Она явно говорила о себе. Джейс давно привык к подобным уловкам и лишь улыбнулся.
— Вы хотите лед для виски, доктор?
— Не обязательно.
— О'кей.
Принесли виски для Джейса — шесть маленьких бутылочек, в которых плескалась янтарная жидкость. Джулия уставилась на них так, как до этого он смотрел на ее пальцы, сжимавшие кролика. Уставилась с таким же, должно быть, сердитым выражением, как и он. Тогда.
Джейс заметил ее удивленный взгляд. Тем не менее она, похоже, не замечала его, сосредоточив внимание на поблескивающих бутылочках. В этом взгляде читалась такая тревога, что Джейс неожиданно почувствовал настоятельную потребность ее успокоить.

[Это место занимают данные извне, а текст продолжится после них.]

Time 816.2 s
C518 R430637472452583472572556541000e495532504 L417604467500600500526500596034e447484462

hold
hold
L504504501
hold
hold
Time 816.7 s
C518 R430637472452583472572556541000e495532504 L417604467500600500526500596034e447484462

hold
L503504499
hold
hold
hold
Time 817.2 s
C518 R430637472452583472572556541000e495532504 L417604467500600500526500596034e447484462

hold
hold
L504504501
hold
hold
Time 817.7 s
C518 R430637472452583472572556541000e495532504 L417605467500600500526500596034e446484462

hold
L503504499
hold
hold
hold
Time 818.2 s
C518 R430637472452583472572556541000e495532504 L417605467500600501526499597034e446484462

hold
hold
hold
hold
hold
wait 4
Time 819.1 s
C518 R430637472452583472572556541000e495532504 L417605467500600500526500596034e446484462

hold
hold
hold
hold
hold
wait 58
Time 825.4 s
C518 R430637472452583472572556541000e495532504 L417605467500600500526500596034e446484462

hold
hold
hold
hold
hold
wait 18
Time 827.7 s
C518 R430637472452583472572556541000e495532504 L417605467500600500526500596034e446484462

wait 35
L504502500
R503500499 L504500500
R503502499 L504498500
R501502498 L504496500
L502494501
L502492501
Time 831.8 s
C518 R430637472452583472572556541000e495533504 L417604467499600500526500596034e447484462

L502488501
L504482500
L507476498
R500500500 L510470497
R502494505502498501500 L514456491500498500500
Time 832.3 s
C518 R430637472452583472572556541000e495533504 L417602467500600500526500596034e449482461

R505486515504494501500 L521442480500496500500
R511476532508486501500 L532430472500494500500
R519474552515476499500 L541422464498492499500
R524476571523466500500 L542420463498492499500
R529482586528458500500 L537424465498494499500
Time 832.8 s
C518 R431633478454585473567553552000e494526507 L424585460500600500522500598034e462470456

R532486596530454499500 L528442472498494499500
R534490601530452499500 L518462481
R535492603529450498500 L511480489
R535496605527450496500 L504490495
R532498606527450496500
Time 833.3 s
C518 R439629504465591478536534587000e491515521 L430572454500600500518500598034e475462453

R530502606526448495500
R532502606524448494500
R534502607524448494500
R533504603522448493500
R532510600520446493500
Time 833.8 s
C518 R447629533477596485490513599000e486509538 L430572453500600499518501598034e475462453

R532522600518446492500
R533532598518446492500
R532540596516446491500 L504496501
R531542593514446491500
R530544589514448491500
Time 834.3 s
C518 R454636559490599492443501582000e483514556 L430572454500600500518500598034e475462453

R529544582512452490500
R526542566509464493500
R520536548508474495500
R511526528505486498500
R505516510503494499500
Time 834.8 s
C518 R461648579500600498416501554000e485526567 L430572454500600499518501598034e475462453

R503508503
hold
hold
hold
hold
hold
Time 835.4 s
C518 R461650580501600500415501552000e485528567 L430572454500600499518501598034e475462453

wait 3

Он не был алкоголиком. Это была неоспоримая истина. Он пил только в самолетах, когда не нес ответственности ни за кого, кроме самого себя, и лишь тогда, когда перемещался из одного мира в другой, из Чикаго на войну или из снежного настоящего в трагическое прошлое.
Джейс не собирался выпивать все виски. Но даже если за время трансатлантического перелета он опорожнит все шесть бутылочек, его физиология — доктор Джейс Коултон знал — это позволит. При его росте, весе, мышечной массе он легко переработает все до единой молекулы к тому времени, когда самолет совершит посадку.
И сколько бы он ни выпил, этому бледному, трепещущему созданию на месте 2В не следует волноваться из-за того, что она сидит рядом с буйным, невоздержанным, болтливым пьянчугой.
Желание Джейса успокоить ее перебило неожиданно возникшее еще более сильное желание.
— Ответьте мне, о чем вы думаете?
Голос его прозвучал совсем тихо. Удивительно тихо. Мягко и тихо настолько, что она могла и не услышать.
Но она услышала. Она подняла голову, устремив на него встревоженные лавандовые глаза:
— Что вы сказали?
— Я спросил, — так же тихо повторил Джейс, — о чем вы думаете?
2
По Фаренгейту. Соответствует приблизительно 12° С.